Linux games wine
I have never been a huge gamer, if a new game comes out I will sometimes play it for a day or two and then be done with it. Linux has always been a great os for me but if I was a hardcore gamer I’m not so sure that would be true. That being said there are many great ways to play games on Linux, Wine and Cedega being the two main ones.
The problem is that Wine (I have no experience with Cedega) is not perfect, however it has been able to do some great things. I have been able to get world of warcraft, Microsoft office, msdnaa (you need to download an exe in order to download the software and why not try out vista for free, and yes I’m still with Linux even though windows is free for me) and many other applications running under Wine. There have been many that I have not been able to get running also, evil genius for example.

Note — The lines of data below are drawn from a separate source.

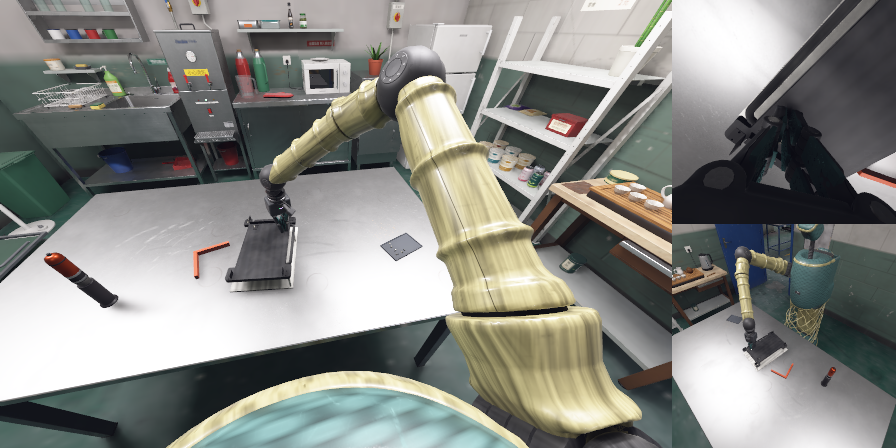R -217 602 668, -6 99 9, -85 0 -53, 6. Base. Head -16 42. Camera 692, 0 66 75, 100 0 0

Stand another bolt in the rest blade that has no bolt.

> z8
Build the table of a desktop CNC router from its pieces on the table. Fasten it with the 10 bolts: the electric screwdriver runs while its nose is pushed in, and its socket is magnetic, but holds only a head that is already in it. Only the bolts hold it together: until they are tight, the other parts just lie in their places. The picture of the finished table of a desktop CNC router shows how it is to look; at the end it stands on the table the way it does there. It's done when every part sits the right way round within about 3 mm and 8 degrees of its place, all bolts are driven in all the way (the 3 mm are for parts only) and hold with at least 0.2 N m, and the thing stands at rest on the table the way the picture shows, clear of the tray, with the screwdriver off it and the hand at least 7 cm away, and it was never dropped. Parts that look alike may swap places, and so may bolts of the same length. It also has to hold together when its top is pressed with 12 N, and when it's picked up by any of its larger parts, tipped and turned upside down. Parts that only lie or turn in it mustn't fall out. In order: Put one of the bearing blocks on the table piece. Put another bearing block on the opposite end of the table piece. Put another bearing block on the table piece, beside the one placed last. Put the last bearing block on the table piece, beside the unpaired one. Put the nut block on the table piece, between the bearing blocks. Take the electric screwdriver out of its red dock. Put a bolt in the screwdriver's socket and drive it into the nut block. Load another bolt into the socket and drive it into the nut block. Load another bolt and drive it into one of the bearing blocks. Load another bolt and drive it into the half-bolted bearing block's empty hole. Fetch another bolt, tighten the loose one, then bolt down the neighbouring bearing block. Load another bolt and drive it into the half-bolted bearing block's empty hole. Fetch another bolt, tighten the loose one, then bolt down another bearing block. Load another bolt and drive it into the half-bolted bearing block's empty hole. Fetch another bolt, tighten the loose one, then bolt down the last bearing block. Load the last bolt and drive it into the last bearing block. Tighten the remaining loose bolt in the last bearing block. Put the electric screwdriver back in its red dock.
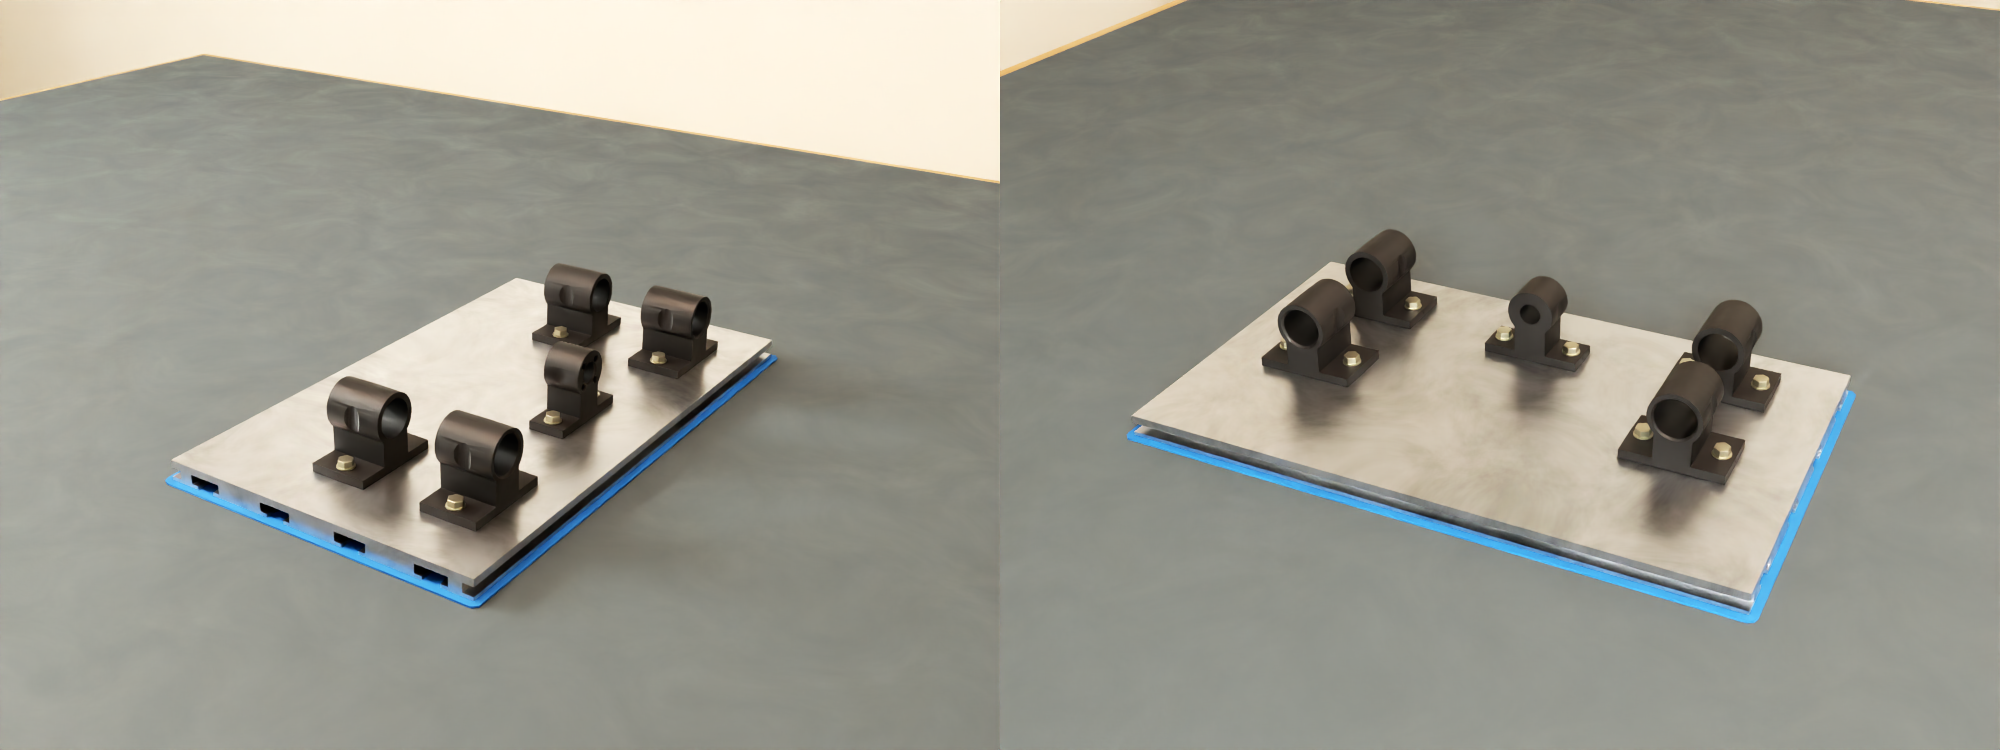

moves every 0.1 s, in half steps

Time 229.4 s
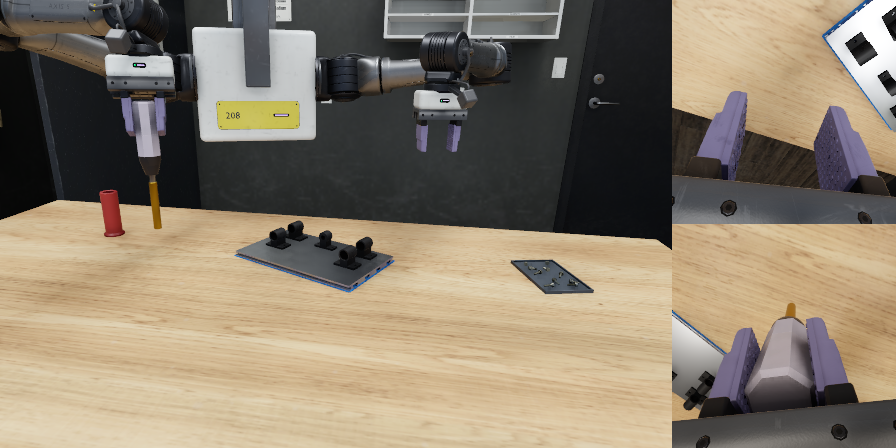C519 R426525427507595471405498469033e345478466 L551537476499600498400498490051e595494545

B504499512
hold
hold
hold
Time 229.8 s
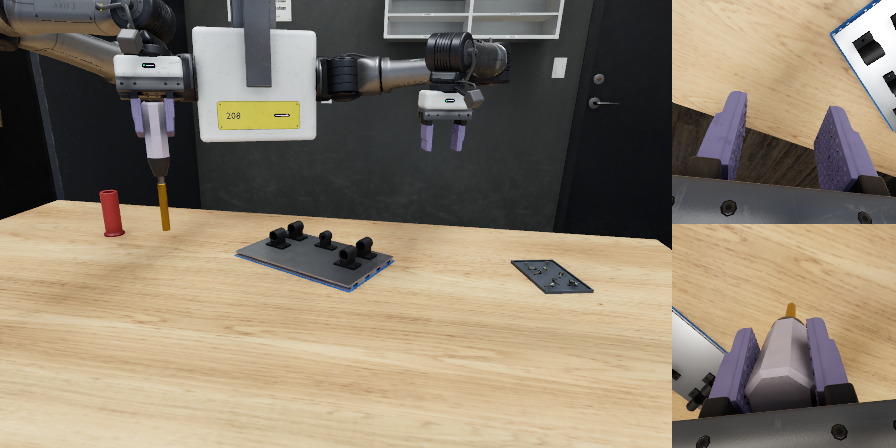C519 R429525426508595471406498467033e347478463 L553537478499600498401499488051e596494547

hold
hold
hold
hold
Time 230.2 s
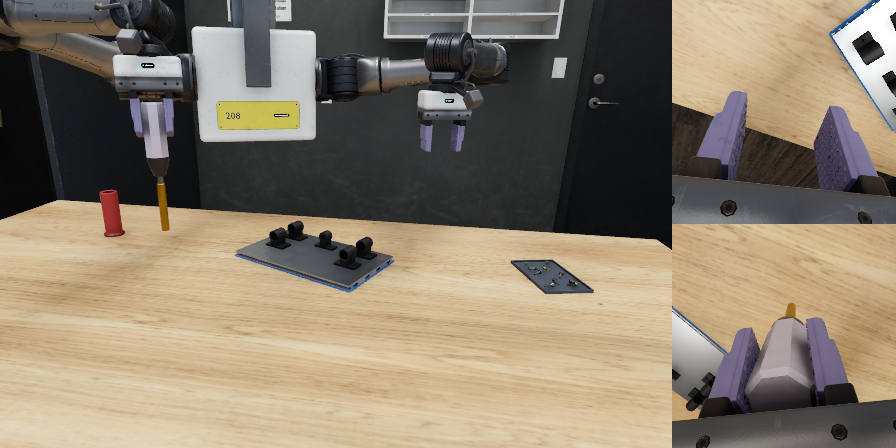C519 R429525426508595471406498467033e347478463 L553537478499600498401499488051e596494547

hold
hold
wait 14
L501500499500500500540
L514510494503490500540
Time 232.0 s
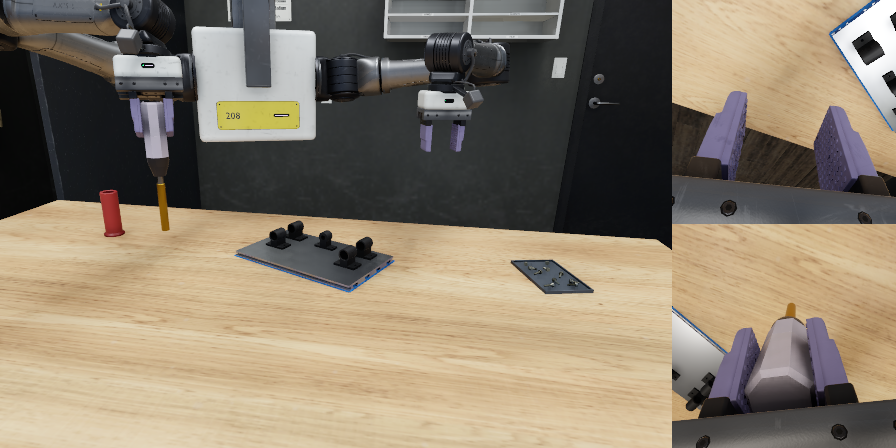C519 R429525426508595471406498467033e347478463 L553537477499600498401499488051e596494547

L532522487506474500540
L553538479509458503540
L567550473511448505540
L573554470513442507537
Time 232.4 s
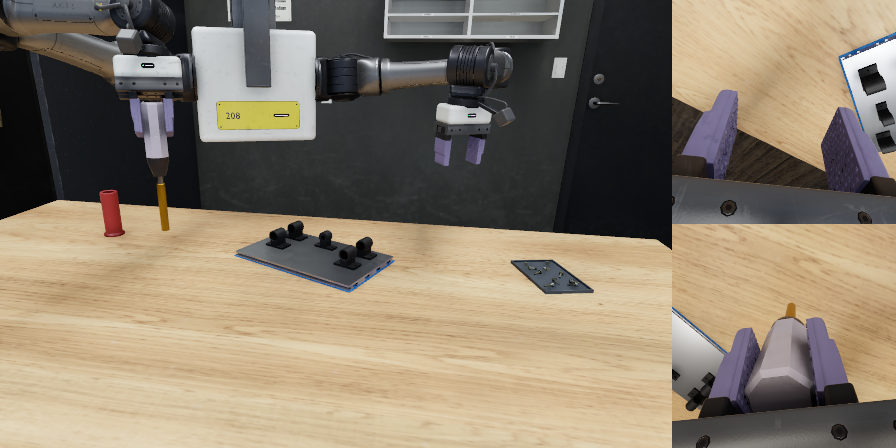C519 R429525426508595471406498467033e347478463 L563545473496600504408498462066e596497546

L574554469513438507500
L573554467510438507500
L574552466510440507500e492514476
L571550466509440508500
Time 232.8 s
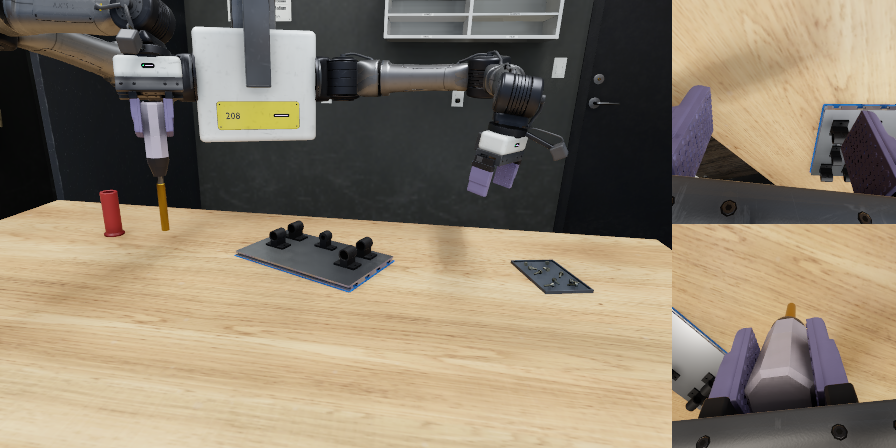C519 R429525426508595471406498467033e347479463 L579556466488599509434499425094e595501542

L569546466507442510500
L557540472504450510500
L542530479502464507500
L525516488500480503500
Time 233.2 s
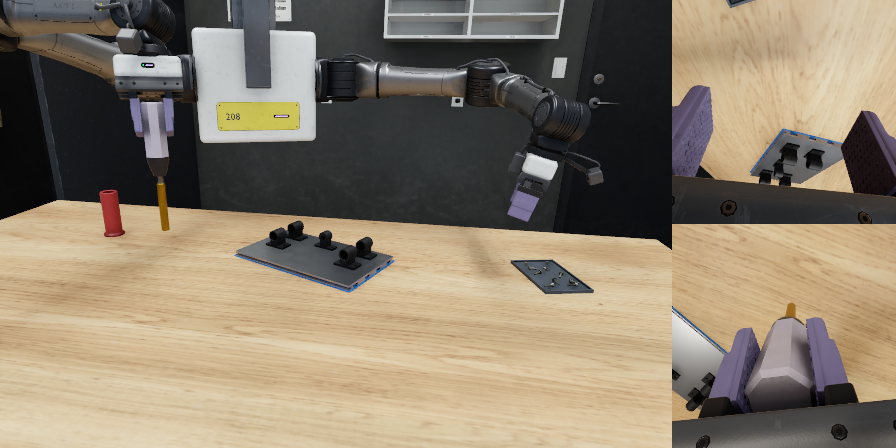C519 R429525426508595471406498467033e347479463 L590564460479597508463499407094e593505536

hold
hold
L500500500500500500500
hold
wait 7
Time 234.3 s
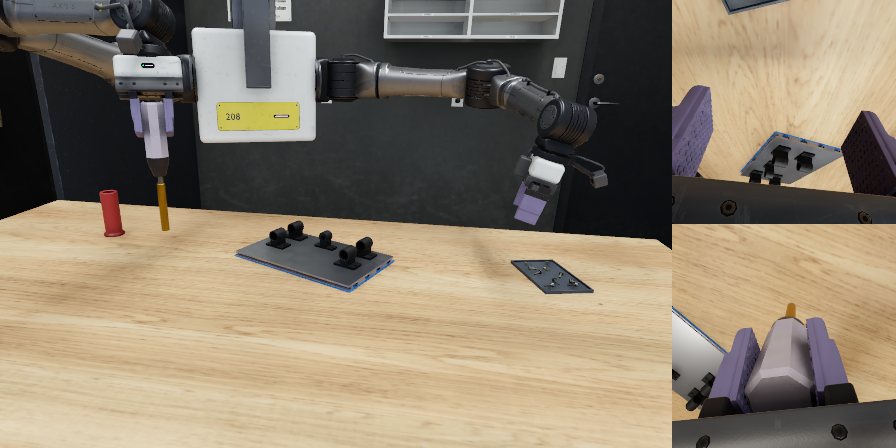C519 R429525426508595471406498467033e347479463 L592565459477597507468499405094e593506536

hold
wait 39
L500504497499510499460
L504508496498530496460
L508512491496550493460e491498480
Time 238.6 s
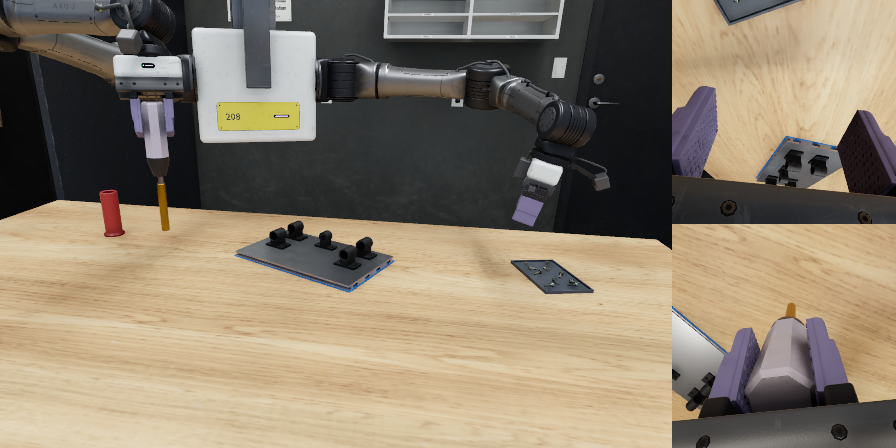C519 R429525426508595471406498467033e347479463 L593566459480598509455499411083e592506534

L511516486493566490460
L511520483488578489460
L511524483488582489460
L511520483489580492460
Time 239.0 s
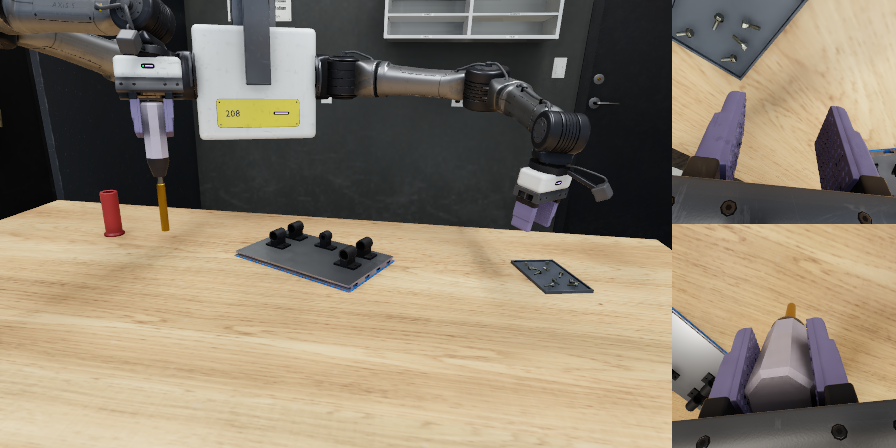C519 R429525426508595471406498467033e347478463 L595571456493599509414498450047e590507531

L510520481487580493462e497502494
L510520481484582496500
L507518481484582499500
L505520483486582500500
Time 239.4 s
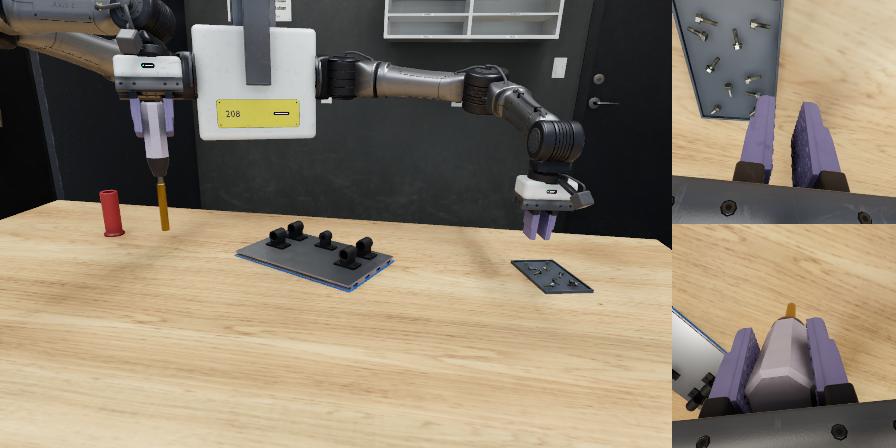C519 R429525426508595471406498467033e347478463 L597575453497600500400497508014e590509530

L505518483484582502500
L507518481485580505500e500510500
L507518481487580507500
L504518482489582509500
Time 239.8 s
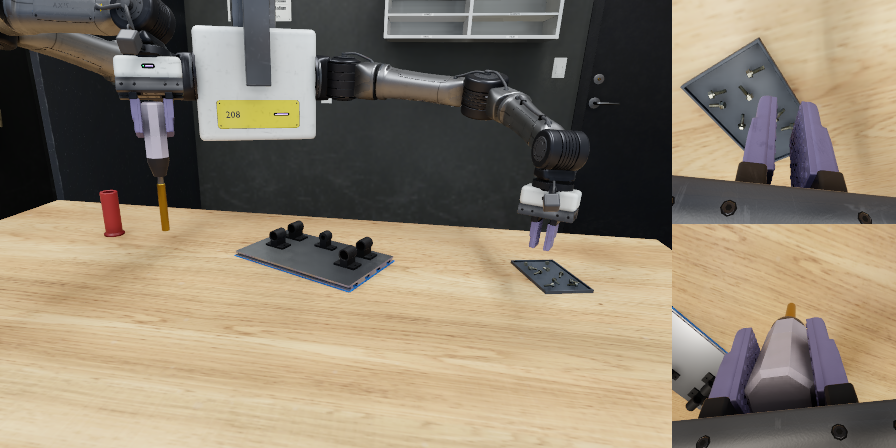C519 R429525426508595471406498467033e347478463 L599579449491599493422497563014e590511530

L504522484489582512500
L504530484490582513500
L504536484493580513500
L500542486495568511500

Chances are none of this is new to you but stay with me. About a year ago, maybe six months. Google came out with two products for Linux, Google Earth, and Picasa. The really cool thing is that they did not rewrite the code they instead opted to modify there code and then use Wine to make it all work. Now while I’m not sure of the legalities of distributing GPL software and proprietary software in the same package I assume its all on the up and up, google would never do evil.
Yesterday on digg I saw an article about the latest release of Soldat, What I found interesting is that when you go to the download page they list there requirements as follows
“Requirements: Windows 98/Me/2000/XP/Vista or Linux + Wine; DirectX 8.1;”
Now I found this really nifty. I know that Unreal Tournament and a few other games have had Linux releases, but I’m not sure how successful they where. This really makes me wounder however, how hard it is to make a program that is wine compatible / works with Wine and secondly is this a viable option for game makers.
Is the cost of making your applications Wine compatible less than the extra revenue that companies would see if they made there applications work with Wine. I know this was touched on at Ubuntu open week ask mark session. Seeing wine as an option to play a game just inspired me to post about it.
I would encourage any software producer to at least make there applications run under wine even if they where to lose money if only to maintain product dominance in your market otherwise like Mark said we will just make open source equivalents. But thats just my two cents.
Edit: Oops it seems that Google Earth Linux port is a native Linux application built with the open source Qt application development toolkit. Thanks Everett.